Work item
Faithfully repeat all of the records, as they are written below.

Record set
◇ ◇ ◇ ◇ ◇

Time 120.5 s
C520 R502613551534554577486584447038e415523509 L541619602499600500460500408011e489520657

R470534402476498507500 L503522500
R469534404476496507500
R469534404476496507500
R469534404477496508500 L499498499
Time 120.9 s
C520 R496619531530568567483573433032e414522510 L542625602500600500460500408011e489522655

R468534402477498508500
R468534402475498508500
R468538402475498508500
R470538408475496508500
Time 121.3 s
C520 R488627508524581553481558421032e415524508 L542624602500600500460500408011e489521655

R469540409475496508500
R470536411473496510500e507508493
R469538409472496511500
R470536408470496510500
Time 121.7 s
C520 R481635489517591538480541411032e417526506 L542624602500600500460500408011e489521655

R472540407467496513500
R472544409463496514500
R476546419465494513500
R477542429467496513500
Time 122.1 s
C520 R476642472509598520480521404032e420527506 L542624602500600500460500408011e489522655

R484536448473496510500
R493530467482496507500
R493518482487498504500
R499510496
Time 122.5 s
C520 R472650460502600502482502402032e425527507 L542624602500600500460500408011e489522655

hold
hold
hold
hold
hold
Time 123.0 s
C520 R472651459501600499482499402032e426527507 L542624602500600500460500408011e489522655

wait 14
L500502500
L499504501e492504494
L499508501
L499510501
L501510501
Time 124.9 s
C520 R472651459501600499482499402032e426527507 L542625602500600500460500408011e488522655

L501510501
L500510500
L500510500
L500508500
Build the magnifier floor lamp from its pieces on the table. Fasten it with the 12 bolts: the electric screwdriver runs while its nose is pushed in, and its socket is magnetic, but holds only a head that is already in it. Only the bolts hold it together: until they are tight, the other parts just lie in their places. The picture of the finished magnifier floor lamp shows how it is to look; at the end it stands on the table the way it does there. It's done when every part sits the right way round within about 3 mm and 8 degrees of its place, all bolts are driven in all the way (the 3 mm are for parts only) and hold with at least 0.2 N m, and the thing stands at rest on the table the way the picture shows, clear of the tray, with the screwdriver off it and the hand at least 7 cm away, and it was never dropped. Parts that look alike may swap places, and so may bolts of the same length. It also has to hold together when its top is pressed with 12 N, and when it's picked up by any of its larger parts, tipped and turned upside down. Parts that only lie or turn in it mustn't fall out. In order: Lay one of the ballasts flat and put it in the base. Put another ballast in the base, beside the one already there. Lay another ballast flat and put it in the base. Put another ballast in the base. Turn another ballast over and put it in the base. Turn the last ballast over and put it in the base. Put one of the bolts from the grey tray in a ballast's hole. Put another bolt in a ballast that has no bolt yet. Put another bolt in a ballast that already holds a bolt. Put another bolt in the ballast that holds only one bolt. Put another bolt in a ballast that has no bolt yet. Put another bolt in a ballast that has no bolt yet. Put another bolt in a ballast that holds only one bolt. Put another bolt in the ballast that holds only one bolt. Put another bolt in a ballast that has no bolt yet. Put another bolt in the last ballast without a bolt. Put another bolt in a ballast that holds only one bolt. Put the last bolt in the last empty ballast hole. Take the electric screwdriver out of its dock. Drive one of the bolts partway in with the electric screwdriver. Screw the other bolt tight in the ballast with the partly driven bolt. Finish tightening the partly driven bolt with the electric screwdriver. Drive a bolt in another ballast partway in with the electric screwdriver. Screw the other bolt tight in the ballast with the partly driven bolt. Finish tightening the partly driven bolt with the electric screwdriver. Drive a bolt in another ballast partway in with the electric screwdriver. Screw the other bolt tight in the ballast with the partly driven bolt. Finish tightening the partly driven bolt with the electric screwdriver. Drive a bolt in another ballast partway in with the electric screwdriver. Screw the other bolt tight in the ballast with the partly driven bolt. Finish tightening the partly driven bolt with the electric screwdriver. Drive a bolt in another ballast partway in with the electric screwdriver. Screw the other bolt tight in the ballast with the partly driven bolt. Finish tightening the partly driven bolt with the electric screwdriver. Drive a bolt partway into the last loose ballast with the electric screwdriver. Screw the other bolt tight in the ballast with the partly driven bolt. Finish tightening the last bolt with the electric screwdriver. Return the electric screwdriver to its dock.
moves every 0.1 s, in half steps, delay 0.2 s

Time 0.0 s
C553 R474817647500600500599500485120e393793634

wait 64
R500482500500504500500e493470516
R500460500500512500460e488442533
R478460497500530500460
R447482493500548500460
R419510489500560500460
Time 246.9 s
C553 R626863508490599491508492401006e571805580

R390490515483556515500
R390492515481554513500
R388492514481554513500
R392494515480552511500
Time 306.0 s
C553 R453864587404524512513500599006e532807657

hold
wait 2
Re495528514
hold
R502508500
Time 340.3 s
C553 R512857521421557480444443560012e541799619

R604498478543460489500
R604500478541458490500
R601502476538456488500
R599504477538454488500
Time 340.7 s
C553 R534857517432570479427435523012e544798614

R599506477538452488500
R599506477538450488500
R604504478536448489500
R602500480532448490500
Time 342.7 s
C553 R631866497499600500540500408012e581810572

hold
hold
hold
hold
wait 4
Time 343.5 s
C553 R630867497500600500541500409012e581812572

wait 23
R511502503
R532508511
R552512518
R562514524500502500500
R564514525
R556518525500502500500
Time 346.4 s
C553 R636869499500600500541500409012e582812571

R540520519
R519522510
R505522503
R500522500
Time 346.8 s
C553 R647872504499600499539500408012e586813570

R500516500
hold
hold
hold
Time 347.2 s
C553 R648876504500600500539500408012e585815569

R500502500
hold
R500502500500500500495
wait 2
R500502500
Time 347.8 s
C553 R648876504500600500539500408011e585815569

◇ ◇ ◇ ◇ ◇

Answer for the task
Time 120.5 s
C520 R502613551534554577486584447038e415523509 L541619602499600500460500408011e489520657

R470534402476498507500 L503522500
R469534404476496507500
R469534404476496507500
R469534404477496508500 L499498499
Time 120.9 s
C520 R496619531530568567483573433032e414522510 L542625602500600500460500408011e489522655

R468534402477498508500
R468534402475498508500
R468538402475498508500
R470538408475496508500
Time 121.3 s
C520 R488627508524581553481558421032e415524508 L542624602500600500460500408011e489521655

R469540409475496508500
R470536411473496510500e507508493
R469538409472496511500
R470536408470496510500
Time 121.7 s
C520 R481635489517591538480541411032e417526506 L542624602500600500460500408011e489521655

R472540407467496513500
R472544409463496514500
R476546419465494513500
R477542429467496513500
Time 122.1 s
C520 R476642472509598520480521404032e420527506 L542624602500600500460500408011e489522655

R484536448473496510500
R493530467482496507500
R493518482487498504500
R499510496
Time 122.5 s
C520 R472650460502600502482502402032e425527507 L542624602500600500460500408011e489522655

hold
hold
hold
hold
hold
Time 123.0 s
C520 R472651459501600499482499402032e426527507 L542624602500600500460500408011e489522655

wait 14
L500502500
L499504501e492504494
L499508501
L499510501
L501510501
Time 124.9 s
C520 R472651459501600499482499402032e426527507 L542625602500600500460500408011e488522655

L501510501
L500510500
L500510500
L500508500
Build the magnifier floor lamp from its pieces on the table. Fasten it with the 12 bolts: the electric screwdriver runs while its nose is pushed in, and its socket is magnetic, but holds only a head that is already in it. Only the bolts hold it together: until they are tight, the other parts just lie in their places. The picture of the finished magnifier floor lamp shows how it is to look; at the end it stands on the table the way it does there. It's done when every part sits the right way round within about 3 mm and 8 degrees of its place, all bolts are driven in all the way (the 3 mm are for parts only) and hold with at least 0.2 N m, and the thing stands at rest on the table the way the picture shows, clear of the tray, with the screwdriver off it and the hand at least 7 cm away, and it was never dropped. Parts that look alike may swap places, and so may bolts of the same length. It also has to hold together when its top is pressed with 12 N, and when it's picked up by any of its larger parts, tipped and turned upside down. Parts that only lie or turn in it mustn't fall out. In order: Lay one of the ballasts flat and put it in the base. Put another ballast in the base, beside the one already there. Lay another ballast flat and put it in the base. Put another ballast in the base. Turn another ballast over and put it in the base. Turn the last ballast over and put it in the base. Put one of the bolts from the grey tray in a ballast's hole. Put another bolt in a ballast that has no bolt yet. Put another bolt in a ballast that already holds a bolt. Put another bolt in the ballast that holds only one bolt. Put another bolt in a ballast that has no bolt yet. Put another bolt in a ballast that has no bolt yet. Put another bolt in a ballast that holds only one bolt. Put another bolt in the ballast that holds only one bolt. Put another bolt in a ballast that has no bolt yet. Put another bolt in the last ballast without a bolt. Put another bolt in a ballast that holds only one bolt. Put the last bolt in the last empty ballast hole. Take the electric screwdriver out of its dock. Drive one of the bolts partway in with the electric screwdriver. Screw the other bolt tight in the ballast with the partly driven bolt. Finish tightening the partly driven bolt with the electric screwdriver. Drive a bolt in another ballast partway in with the electric screwdriver. Screw the other bolt tight in the ballast with the partly driven bolt. Finish tightening the partly driven bolt with the electric screwdriver. Drive a bolt in another ballast partway in with the electric screwdriver. Screw the other bolt tight in the ballast with the partly driven bolt. Finish tightening the partly driven bolt with the electric screwdriver. Drive a bolt in another ballast partway in with the electric screwdriver. Screw the other bolt tight in the ballast with the partly driven bolt. Finish tightening the partly driven bolt with the electric screwdriver. Drive a bolt in another ballast partway in with the electric screwdriver. Screw the other bolt tight in the ballast with the partly driven bolt. Finish tightening the partly driven bolt with the electric screwdriver. Drive a bolt partway into the last loose ballast with the electric screwdriver. Screw the other bolt tight in the ballast with the partly driven bolt. Finish tightening the last bolt with the electric screwdriver. Return the electric screwdriver to its dock.
moves every 0.1 s, in half steps, delay 0.2 s

Time 0.0 s
C553 R474817647500600500599500485120e393793634

wait 64
R500482500500504500500e493470516
R500460500500512500460e488442533
R478460497500530500460
R447482493500548500460
R419510489500560500460
Time 246.9 s
C553 R626863508490599491508492401006e571805580

R390490515483556515500
R390492515481554513500
R388492514481554513500
R392494515480552511500
Time 306.0 s
C553 R453864587404524512513500599006e532807657

hold
wait 2
Re495528514
hold
R502508500
Time 340.3 s
C553 R512857521421557480444443560012e541799619

R604498478543460489500
R604500478541458490500
R601502476538456488500
R599504477538454488500
Time 340.7 s
C553 R534857517432570479427435523012e544798614

R599506477538452488500
R599506477538450488500
R604504478536448489500
R602500480532448490500
Time 342.7 s
C553 R631866497499600500540500408012e581810572

hold
hold
hold
hold
wait 4
Time 343.5 s
C553 R630867497500600500541500409012e581812572

wait 23
R511502503
R532508511
R552512518
R562514524500502500500
R564514525
R556518525500502500500
Time 346.4 s
C553 R636869499500600500541500409012e582812571

R540520519
R519522510
R505522503
R500522500
Time 346.8 s
C553 R647872504499600499539500408012e586813570

R500516500
hold
hold
hold
Time 347.2 s
C553 R648876504500600500539500408012e585815569

R500502500
hold
R500502500500500500495
wait 2
R500502500
Time 347.8 s
C553 R648876504500600500539500408011e585815569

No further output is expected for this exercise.